II. CHRONIC PERITONITIS

   This is a slight affection at the start. There may be a slight infection of the peritoneum from an extension of the disease in the pelvis. There may be a slight infection following an operation which opens the peritoneum. This disease often ends in adhesions--by adhesive inflammation. In that case the treatment must be for the removal of the adhesions. Following the removal of ovarian and fibroid tumors, normal ovariotomy, and operations for appendicitis, we hear of a great deal of trouble caused by adhesions. In many cases there are no adhesions, the pain and discomfort complained of by patients being due to intestinal indigestion and a distention from gas; but in these days we are having a great many patients sent to the hospital for secondary operations, for the purpose of breaking up old adhesions, etc. Every case must be a law unto itself, and whatever is necessary should be done. I have not met with so many adhesions as one would suppose in an active practice in a country where this derangement is heard of often, following the numerous operations to which people are subjected.

 

III. ASCITES

   Definition.--Accumulation of serous fluid in the peritoneal cavity.

   Etiology.--This affection is secondary to inflammations, or slight extension of inflammations from other organs. It may be due to cancer extending to the peritoneum, tuberculosis of the peritoneum, or portal obstruction or cancer extending from the liver to the peritoneum. Pyemia may be a cause of this affection; also tumors in the abdomen, large fibroids or ovarian tumors, or hydatid disease of the liver.

   Ascites becomes a part of the general dropsy brought on from heart enervation. Lung affections, such as emphysema or sclerosis of the lungs, cause dropsy. Ascites occurs also in dropsy brought on from Bright's disease of the kidneys.

   Symptoms.--Gradual enlargement of the abdomen, sometimes starting with puffiness of the feet and ankles. The history of the case will throw some light upon it and aid in differentiating between ovarian tumor and ascites.

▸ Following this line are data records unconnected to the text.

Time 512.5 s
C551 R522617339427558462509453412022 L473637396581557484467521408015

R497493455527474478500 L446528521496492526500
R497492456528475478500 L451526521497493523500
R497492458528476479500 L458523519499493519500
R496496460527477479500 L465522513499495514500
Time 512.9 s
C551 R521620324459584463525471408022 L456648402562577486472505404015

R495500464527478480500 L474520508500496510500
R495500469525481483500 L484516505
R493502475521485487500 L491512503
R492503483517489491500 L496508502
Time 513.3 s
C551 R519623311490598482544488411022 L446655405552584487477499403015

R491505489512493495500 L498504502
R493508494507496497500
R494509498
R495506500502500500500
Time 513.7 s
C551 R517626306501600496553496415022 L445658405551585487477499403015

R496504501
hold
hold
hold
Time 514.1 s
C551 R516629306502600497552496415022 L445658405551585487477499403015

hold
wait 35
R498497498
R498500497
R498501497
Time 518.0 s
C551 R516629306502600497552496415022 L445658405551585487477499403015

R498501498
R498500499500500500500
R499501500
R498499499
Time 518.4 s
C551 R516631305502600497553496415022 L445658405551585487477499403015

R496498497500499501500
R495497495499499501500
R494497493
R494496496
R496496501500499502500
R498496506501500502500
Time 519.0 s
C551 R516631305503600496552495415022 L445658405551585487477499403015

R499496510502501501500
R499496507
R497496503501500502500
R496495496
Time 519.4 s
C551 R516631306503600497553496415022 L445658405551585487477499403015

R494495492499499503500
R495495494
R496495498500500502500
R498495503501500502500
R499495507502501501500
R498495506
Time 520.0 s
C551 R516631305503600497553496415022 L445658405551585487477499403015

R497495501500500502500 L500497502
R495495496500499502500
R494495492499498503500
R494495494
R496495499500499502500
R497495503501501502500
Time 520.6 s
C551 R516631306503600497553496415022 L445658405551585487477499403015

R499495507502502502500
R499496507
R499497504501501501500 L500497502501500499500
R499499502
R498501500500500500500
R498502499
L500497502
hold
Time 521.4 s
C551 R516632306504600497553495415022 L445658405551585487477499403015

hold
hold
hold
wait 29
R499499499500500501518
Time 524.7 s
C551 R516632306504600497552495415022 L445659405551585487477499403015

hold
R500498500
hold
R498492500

   In percussing over an ovarian tumor, the resonant sound peculiar to percussing over the intestine is entirely eliminated. The sound is dull over the lower abdomen, and when the percussing extends above the umbilicus, if there begins to be a resonant sound it will be known that that is the upper part of the tumor. Then, going laterally on each side down into the small of the back, there will be more resonance on both sides, showing that the tumor rests upon the intestine. Sometimes a loop of intestine will rise between the tumor and the wall of the abdomen. In that event it requires a little more skill in diagnosing to determine whether it is a case of ovarian cyst or ascites. The experienced diagnostician, however, will not have much trouble; for, by introducing the finger into the vagina and passing up in front of the neck of the womb with one hand, and then having the other hand placed on the abdomen, the sensations of the two palpating hands or fingers will be carried to each other, showing a continuation of a fluid medium; whereas, if the hand can be placed upon the top of the swelling, above the umbilicus, and pressed down, and, with the finger in the vagina and to the anterior of the neck of the womb, nothing can be felt between--if the percussion wave does not extend to the finger in the vagina--then it will be known that the disease is ascites.

   Treatment.--For ascites, where the symptom is very distressing, a little palliation may be secured by tapping and drawing off the water; but it will fill up very soon again, and the patient will have to be tapped again and again, until he is worn out and dies from exhaustion. If the affection has not evolved into such a desperate type, fasting will give relief; and, in fact, this is the only hope of carrying a patient back to a reasonable state of health. If the ascites is due to a cancerous extension, there is no hope. If the disease is due to a pyemic infection from, say, liver abscess, if the abscess can be drained there is hope of a betterment, and possibly a cure. In acute peritonitis from extension of pelvic inflammation, the pelvic disease must be corrected as quickly as possible; and if the peritonitis is extensive, there is a possible hope in opening the peritoneum and washing it out, and then draining. These cases are never very promising.